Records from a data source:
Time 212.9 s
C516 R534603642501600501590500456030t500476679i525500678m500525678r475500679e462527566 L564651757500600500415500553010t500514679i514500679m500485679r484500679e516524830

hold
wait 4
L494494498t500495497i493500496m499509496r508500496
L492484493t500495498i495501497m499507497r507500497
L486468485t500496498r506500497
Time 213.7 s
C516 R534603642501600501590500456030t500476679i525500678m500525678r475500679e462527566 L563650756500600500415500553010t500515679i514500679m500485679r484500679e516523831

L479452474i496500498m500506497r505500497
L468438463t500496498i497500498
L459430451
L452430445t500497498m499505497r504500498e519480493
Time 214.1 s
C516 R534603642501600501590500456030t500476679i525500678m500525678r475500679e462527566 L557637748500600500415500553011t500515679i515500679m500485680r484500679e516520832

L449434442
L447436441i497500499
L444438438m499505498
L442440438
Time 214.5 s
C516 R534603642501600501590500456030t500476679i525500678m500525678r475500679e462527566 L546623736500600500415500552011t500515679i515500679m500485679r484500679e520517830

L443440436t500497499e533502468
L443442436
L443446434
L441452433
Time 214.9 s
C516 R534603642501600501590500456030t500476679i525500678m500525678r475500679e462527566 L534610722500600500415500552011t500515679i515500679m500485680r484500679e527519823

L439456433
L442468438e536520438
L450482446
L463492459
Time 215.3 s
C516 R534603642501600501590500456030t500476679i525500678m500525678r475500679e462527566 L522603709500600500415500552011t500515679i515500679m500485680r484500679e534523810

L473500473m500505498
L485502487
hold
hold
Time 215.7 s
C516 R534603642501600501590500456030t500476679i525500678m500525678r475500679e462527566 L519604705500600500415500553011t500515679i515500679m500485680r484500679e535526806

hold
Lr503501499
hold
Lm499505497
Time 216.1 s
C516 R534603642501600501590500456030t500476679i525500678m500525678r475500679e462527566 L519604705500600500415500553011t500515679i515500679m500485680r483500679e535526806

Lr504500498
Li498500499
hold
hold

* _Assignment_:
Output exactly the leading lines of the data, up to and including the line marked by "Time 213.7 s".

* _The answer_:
Time 212.9 s
C516 R534603642501600501590500456030t500476679i525500678m500525678r475500679e462527566 L564651757500600500415500553010t500514679i514500679m500485679r484500679e516524830

hold
wait 4
L494494498t500495497i493500496m499509496r508500496
L492484493t500495498i495501497m499507497r507500497
L486468485t500496498r506500497
Time 213.7 s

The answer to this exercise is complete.